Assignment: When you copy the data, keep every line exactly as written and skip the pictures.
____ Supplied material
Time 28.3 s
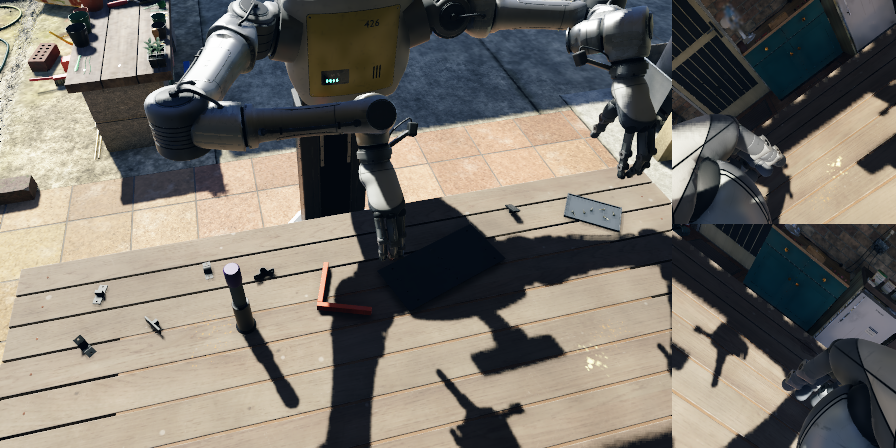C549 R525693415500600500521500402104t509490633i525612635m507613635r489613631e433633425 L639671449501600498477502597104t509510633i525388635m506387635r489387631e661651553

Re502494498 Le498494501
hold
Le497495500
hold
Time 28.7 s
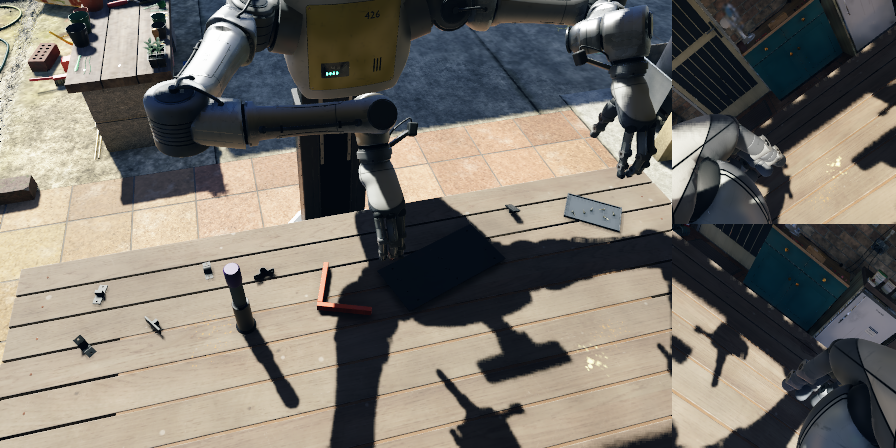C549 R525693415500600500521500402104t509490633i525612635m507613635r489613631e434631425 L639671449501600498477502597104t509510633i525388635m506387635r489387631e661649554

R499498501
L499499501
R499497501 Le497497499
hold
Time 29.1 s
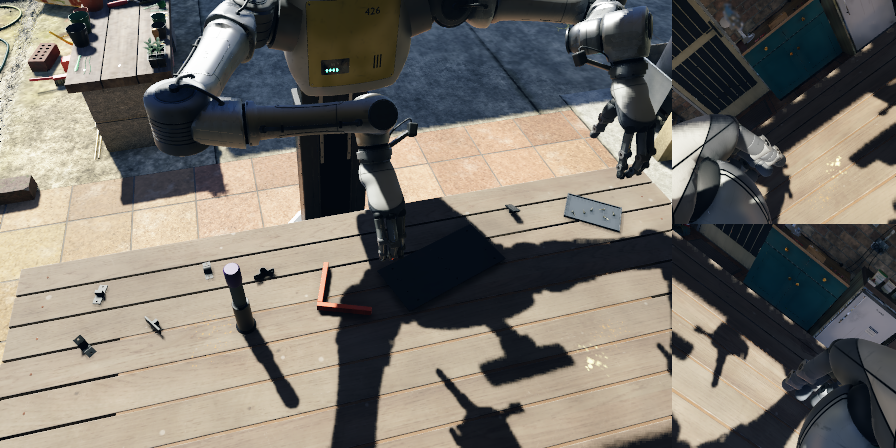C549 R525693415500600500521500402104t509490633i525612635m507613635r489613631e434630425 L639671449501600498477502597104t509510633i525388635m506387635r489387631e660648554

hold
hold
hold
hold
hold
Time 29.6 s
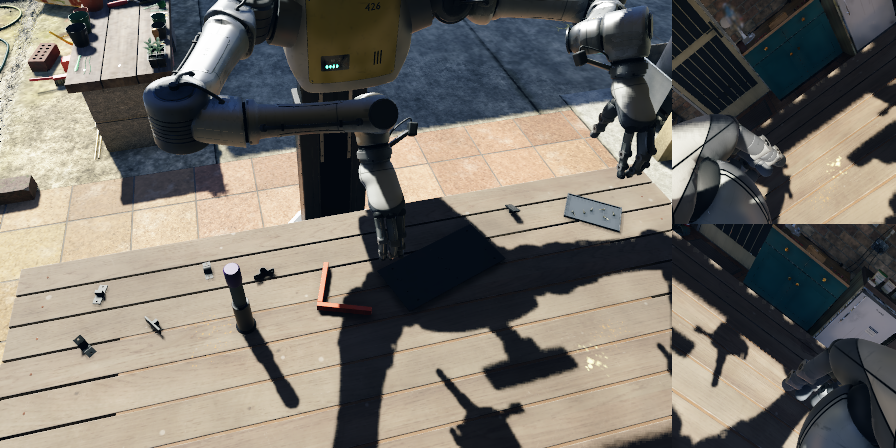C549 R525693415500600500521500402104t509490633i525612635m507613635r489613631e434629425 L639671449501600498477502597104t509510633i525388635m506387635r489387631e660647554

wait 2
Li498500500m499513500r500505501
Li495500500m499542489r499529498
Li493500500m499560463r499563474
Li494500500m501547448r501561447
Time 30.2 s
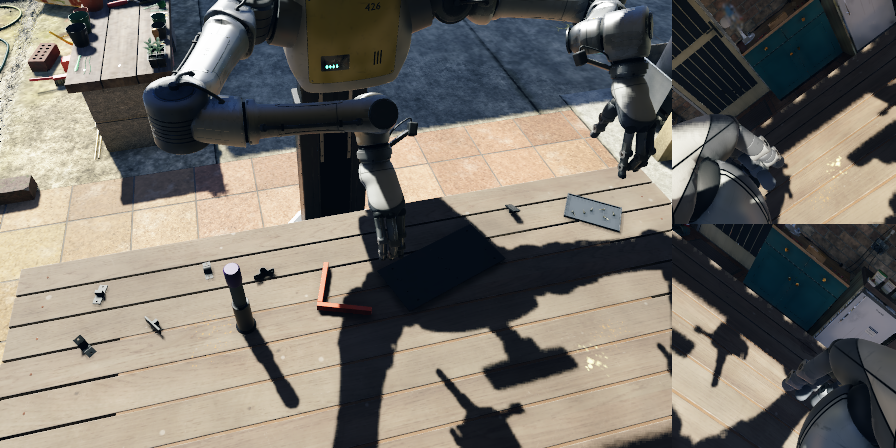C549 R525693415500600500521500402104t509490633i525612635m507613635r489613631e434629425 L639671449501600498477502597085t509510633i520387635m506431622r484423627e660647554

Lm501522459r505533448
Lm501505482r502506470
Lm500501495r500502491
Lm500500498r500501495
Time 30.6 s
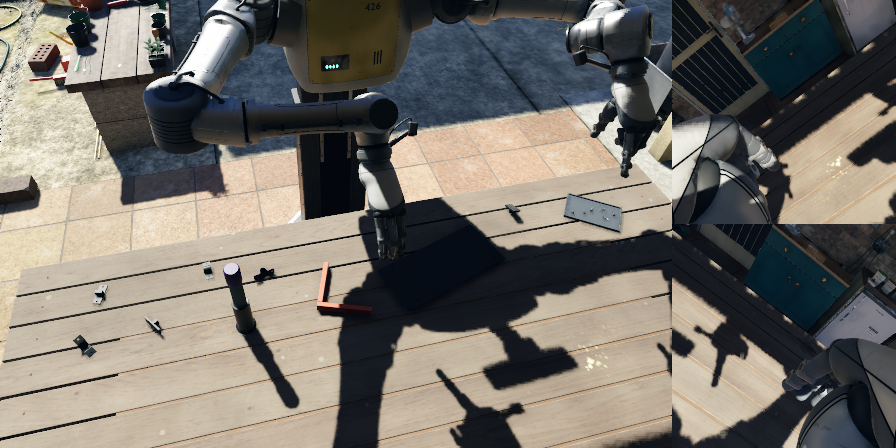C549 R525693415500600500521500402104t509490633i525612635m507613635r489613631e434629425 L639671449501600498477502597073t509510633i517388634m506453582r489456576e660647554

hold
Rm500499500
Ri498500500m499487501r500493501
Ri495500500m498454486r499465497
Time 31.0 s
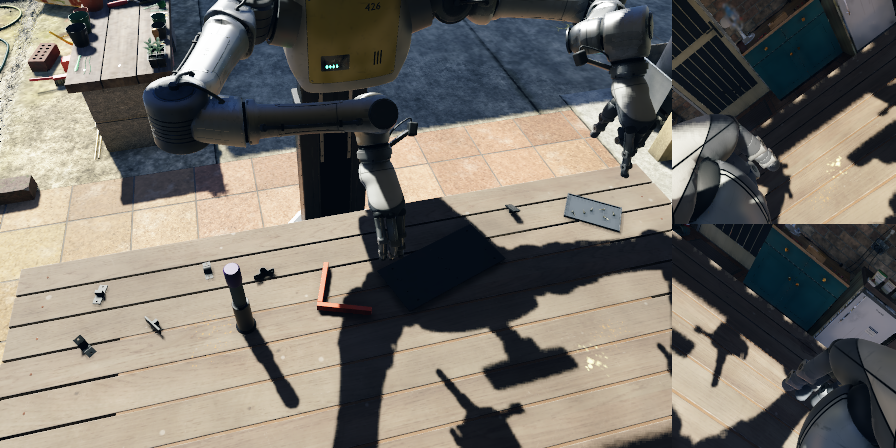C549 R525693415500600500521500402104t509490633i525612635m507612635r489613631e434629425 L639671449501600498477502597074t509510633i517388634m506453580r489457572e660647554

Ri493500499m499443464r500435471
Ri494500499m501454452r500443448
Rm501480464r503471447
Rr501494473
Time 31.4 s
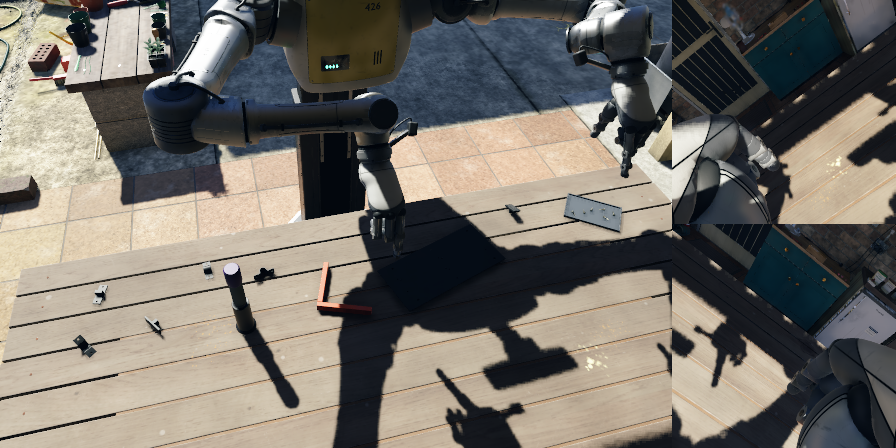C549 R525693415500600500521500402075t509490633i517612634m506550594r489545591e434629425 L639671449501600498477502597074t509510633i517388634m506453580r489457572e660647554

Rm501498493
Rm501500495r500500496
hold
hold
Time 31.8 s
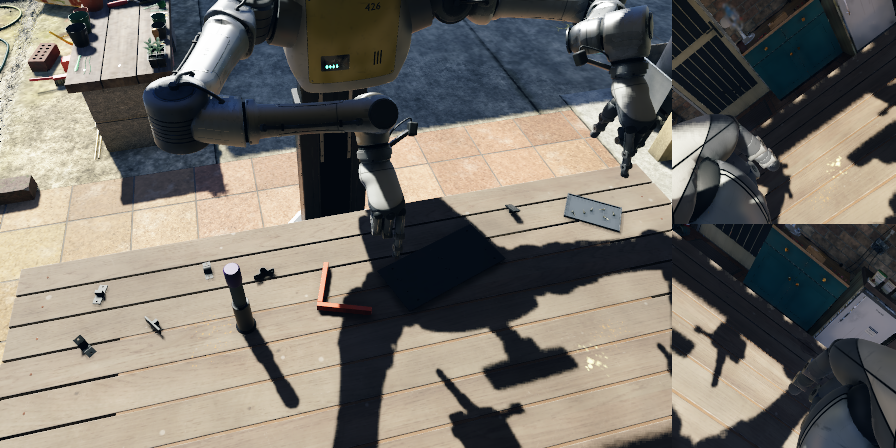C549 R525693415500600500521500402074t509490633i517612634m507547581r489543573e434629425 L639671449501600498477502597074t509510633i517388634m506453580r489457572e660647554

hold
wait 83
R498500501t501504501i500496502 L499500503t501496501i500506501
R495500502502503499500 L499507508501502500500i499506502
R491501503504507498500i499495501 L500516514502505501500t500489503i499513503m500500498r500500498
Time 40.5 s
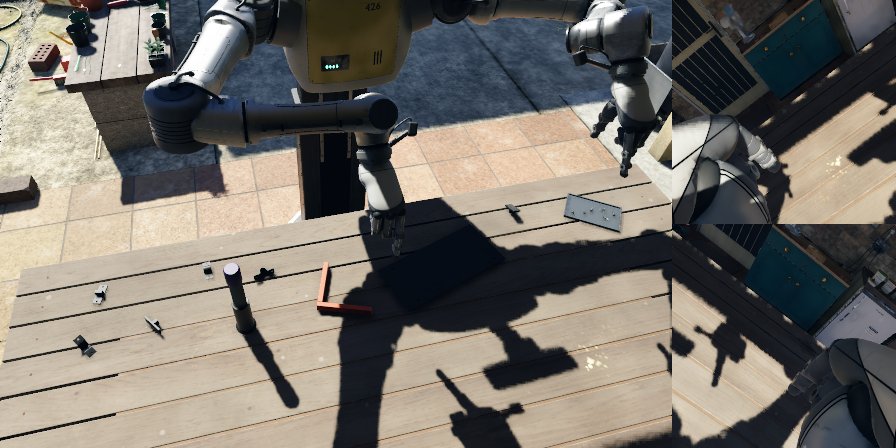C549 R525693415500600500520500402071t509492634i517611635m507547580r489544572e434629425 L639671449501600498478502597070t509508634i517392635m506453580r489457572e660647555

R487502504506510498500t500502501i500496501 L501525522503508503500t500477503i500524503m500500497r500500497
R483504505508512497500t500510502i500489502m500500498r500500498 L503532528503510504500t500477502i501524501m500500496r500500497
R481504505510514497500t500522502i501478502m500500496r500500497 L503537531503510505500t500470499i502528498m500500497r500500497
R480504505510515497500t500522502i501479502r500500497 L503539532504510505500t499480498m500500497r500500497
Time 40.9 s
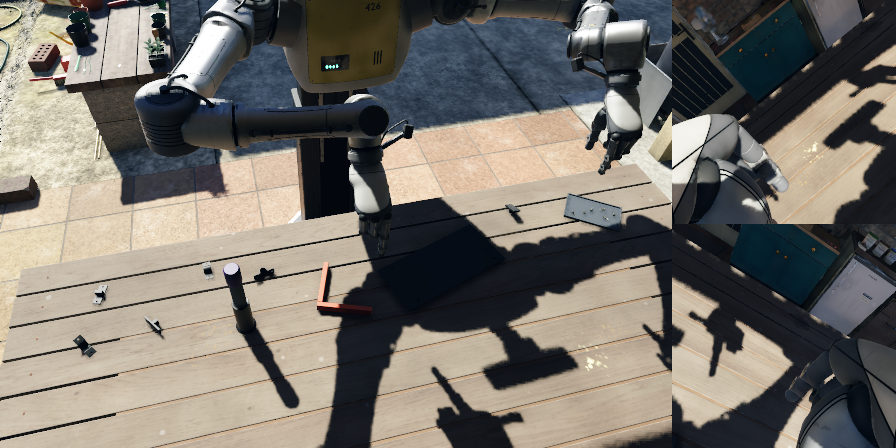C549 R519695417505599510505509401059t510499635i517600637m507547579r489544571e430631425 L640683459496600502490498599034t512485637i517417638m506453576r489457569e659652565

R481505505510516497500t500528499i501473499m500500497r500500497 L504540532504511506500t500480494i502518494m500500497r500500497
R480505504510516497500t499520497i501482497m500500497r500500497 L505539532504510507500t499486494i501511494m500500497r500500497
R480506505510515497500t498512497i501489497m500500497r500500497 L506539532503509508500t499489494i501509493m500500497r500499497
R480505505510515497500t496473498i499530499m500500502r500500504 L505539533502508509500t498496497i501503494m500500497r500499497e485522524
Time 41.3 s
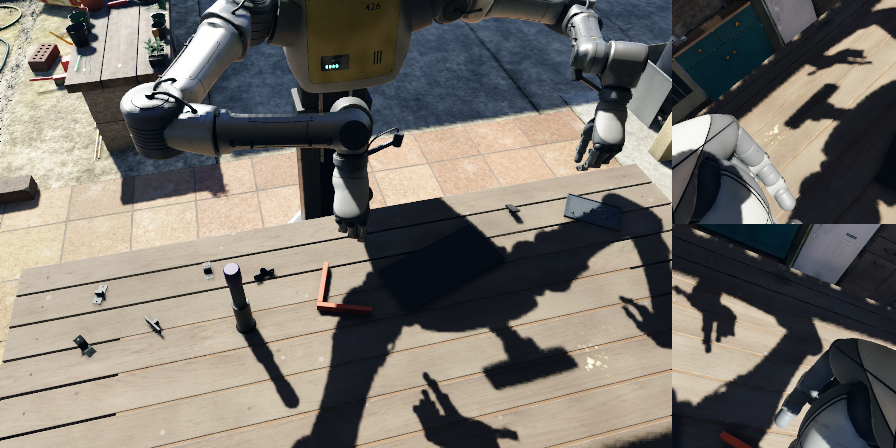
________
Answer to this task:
Time 28.3 s
C549 R525693415500600500521500402104t509490633i525612635m507613635r489613631e433633425 L639671449501600498477502597104t509510633i525388635m506387635r489387631e661651553

Re502494498 Le498494501
hold
Le497495500
hold
Time 28.7 s
C549 R525693415500600500521500402104t509490633i525612635m507613635r489613631e434631425 L639671449501600498477502597104t509510633i525388635m506387635r489387631e661649554

R499498501
L499499501
R499497501 Le497497499
hold
Time 29.1 s
C549 R525693415500600500521500402104t509490633i525612635m507613635r489613631e434630425 L639671449501600498477502597104t509510633i525388635m506387635r489387631e660648554

hold
hold
hold
hold
hold
Time 29.6 s
C549 R525693415500600500521500402104t509490633i525612635m507613635r489613631e434629425 L639671449501600498477502597104t509510633i525388635m506387635r489387631e660647554

wait 2
Li498500500m499513500r500505501
Li495500500m499542489r499529498
Li493500500m499560463r499563474
Li494500500m501547448r501561447
Time 30.2 s
C549 R525693415500600500521500402104t509490633i525612635m507613635r489613631e434629425 L639671449501600498477502597085t509510633i520387635m506431622r484423627e660647554

Lm501522459r505533448
Lm501505482r502506470
Lm500501495r500502491
Lm500500498r500501495
Time 30.6 s
C549 R525693415500600500521500402104t509490633i525612635m507613635r489613631e434629425 L639671449501600498477502597073t509510633i517388634m506453582r489456576e660647554

hold
Rm500499500
Ri498500500m499487501r500493501
Ri495500500m498454486r499465497
Time 31.0 s
C549 R525693415500600500521500402104t509490633i525612635m507612635r489613631e434629425 L639671449501600498477502597074t509510633i517388634m506453580r489457572e660647554

Ri493500499m499443464r500435471
Ri494500499m501454452r500443448
Rm501480464r503471447
Rr501494473
Time 31.4 s
C549 R525693415500600500521500402075t509490633i517612634m506550594r489545591e434629425 L639671449501600498477502597074t509510633i517388634m506453580r489457572e660647554

Rm501498493
Rm501500495r500500496
hold
hold
Time 31.8 s
C549 R525693415500600500521500402074t509490633i517612634m507547581r489543573e434629425 L639671449501600498477502597074t509510633i517388634m506453580r489457572e660647554

hold
wait 83
R498500501t501504501i500496502 L499500503t501496501i500506501
R495500502502503499500 L499507508501502500500i499506502
R491501503504507498500i499495501 L500516514502505501500t500489503i499513503m500500498r500500498
Time 40.5 s
C549 R525693415500600500520500402071t509492634i517611635m507547580r489544572e434629425 L639671449501600498478502597070t509508634i517392635m506453580r489457572e660647555

R487502504506510498500t500502501i500496501 L501525522503508503500t500477503i500524503m500500497r500500497
R483504505508512497500t500510502i500489502m500500498r500500498 L503532528503510504500t500477502i501524501m500500496r500500497
R481504505510514497500t500522502i501478502m500500496r500500497 L503537531503510505500t500470499i502528498m500500497r500500497
R480504505510515497500t500522502i501479502r500500497 L503539532504510505500t499480498m500500497r500500497
Time 40.9 s
C549 R519695417505599510505509401059t510499635i517600637m507547579r489544571e430631425 L640683459496600502490498599034t512485637i517417638m506453576r489457569e659652565

R481505505510516497500t500528499i501473499m500500497r500500497 L504540532504511506500t500480494i502518494m500500497r500500497
R480505504510516497500t499520497i501482497m500500497r500500497 L505539532504510507500t499486494i501511494m500500497r500500497
R480506505510515497500t498512497i501489497m500500497r500500497 L506539532503509508500t499489494i501509493m500500497r500499497
R480505505510515497500t496473498i499530499m500500502r500500504 L505539533502508509500t498496497i501503494m500500497r500499497e485522524
Time 41.3 s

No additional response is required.